By the early 18th century, during Ottoman rule (1516–1917), Jiddin was administratively part of the nahiye (subdistrict) of Sahil Akka (plain of Acre), part of Sidon Eyalet (Sidon province). The fortress became the headquarters of a local family whose sheikhs farmed the tax revenues of the subdistrict. (Note: According to historian Ahmad Hasan Joudah, Jiddin had been in the possession of Ahmad al-Husayn's "forefathers" for "many years" before it was conquered by Daher al-Umar in 1738.) In the first decade of the 18th century, the multazim (tax farmer) of Sahil Akka was Sheikh Najm. At that time, c. 1703–1704, Najm contracted with the Dutch merchant Paul Maashook to exclusively sell him all the cotton crop of his villages (Kafr Yasif, Abu Sinan, Julis, Makr, Amqa, and Tarshiha) in return for Maashook's payment of Najm's tax obligations to the governor of Sidon. Najm's cousin Husayn ibn Khaliq is later mentioned as the multazim of Sahil Akka.

Like other local chiefs, Husayn and Ahmad al-Husayn (assumably his son) drew military support from the populace and entrenched their rule by constructing a fortress, which invariably became the effective center of their nahiye. The Husayns' fortress headquarters was Jiddin. At least part of Jiddin's Ottoman-era building phases can be attributed to the Husayn family. Another local family of the Galilee, the Zayadina, began to expand their holdings across the region in the 1730s under the leadership of Sheikh Daher al-Umar. In 1738, Daher mobilized his peasant fighters and Bedouin allies from the Banu Saqr, some 1,500 men, and defeated Ahmad at Jiddin and conquered the fortress and its dependencies, including Abu Sinan and Tarshiha. Daher did not dislodge the Husayns, keeping them as vassals over Sahil Akka. Like with other local multazims kept in place by Daher through the 1740s–1760s, he underwrote the tax farms of the Husayns. A firman from June 1738 named Husayn ibn Khaliq as the controller of the Jiddin fortress and an ally of Daher; the firman directed the governor of Damascus to move against the local multazims and raze their fortresses, though the order was not executed.

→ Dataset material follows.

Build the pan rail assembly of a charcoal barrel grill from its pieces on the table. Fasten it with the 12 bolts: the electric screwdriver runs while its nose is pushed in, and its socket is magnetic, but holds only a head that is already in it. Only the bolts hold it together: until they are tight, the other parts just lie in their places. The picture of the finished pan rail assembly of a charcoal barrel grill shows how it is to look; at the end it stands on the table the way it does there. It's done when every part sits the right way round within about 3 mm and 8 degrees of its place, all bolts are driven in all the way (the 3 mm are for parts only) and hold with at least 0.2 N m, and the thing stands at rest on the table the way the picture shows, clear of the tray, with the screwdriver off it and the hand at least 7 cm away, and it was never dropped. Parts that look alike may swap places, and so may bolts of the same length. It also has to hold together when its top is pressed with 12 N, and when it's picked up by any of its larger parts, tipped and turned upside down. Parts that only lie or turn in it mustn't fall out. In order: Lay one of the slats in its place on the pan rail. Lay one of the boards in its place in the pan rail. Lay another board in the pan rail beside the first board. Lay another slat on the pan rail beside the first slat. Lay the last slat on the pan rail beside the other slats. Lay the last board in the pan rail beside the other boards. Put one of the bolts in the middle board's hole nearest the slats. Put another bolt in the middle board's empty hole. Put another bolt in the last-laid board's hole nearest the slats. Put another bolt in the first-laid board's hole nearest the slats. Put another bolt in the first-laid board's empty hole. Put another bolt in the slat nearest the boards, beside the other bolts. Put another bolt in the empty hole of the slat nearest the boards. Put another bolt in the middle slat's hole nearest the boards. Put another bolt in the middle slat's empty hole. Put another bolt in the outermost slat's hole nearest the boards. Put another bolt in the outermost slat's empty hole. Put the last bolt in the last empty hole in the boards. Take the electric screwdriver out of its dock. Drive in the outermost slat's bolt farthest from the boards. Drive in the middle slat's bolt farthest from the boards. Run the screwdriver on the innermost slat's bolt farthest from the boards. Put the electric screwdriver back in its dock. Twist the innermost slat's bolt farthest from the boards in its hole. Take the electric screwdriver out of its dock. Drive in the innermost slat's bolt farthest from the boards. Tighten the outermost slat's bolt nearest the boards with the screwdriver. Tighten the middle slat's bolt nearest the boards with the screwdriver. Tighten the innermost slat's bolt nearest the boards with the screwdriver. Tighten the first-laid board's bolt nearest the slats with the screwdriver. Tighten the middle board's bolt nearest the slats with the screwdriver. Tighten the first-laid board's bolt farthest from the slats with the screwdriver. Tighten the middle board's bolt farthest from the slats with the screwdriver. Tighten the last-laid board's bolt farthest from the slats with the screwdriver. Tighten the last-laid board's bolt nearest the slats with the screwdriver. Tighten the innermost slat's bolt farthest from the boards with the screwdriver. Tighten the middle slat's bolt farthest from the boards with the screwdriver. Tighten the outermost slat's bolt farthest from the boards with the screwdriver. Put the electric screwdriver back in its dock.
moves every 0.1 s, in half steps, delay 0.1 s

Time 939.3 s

The Italian traveler Giovanni Mariti visited Jiddin in July 1761 and was received by the sheikh of the fortress. Mariti did not identify the sheikh, but noted that he "commanded this castle under Daher". Mariti describes a generous reception by the sheikh and his hosting of a bayram (feast) of roasted stuffed sheep and pilaf, boiled vegetables and pulses with seasoned meats, thin cakes (as bread), and small bowls of leben. The meal was preceded by the sheikh's invocation for heavenly blessings and followed by cups of coffee and pipe smoking around a circle. On the following morning Mariti toured the fortress with a dozen of the sheikh's men, noting that it "enjoys an advantageous exposure, as it commands a view of various hills; of the plains of Acre, equally fertile and agreeable; and of a large extent of sea". Around the fortress, he mentioned dwellings inhabited by Muslim Arab subjects of the sheikh. Roughly 6 mi from the fortress, on a steep decline, were the sheikh's gardens, also called Jiddin, which spanned many miles in a "spacious valley abounding with excellent fruits", including olives, almonds, peaches, apricots and figs. Streams flowing from the hills above watered the garden's thriving cotton crop. Upon his departure from Jiddin, Mariti left for its nearby dependency, Tarshiha, where he was hosted by a deputy of the sheikh.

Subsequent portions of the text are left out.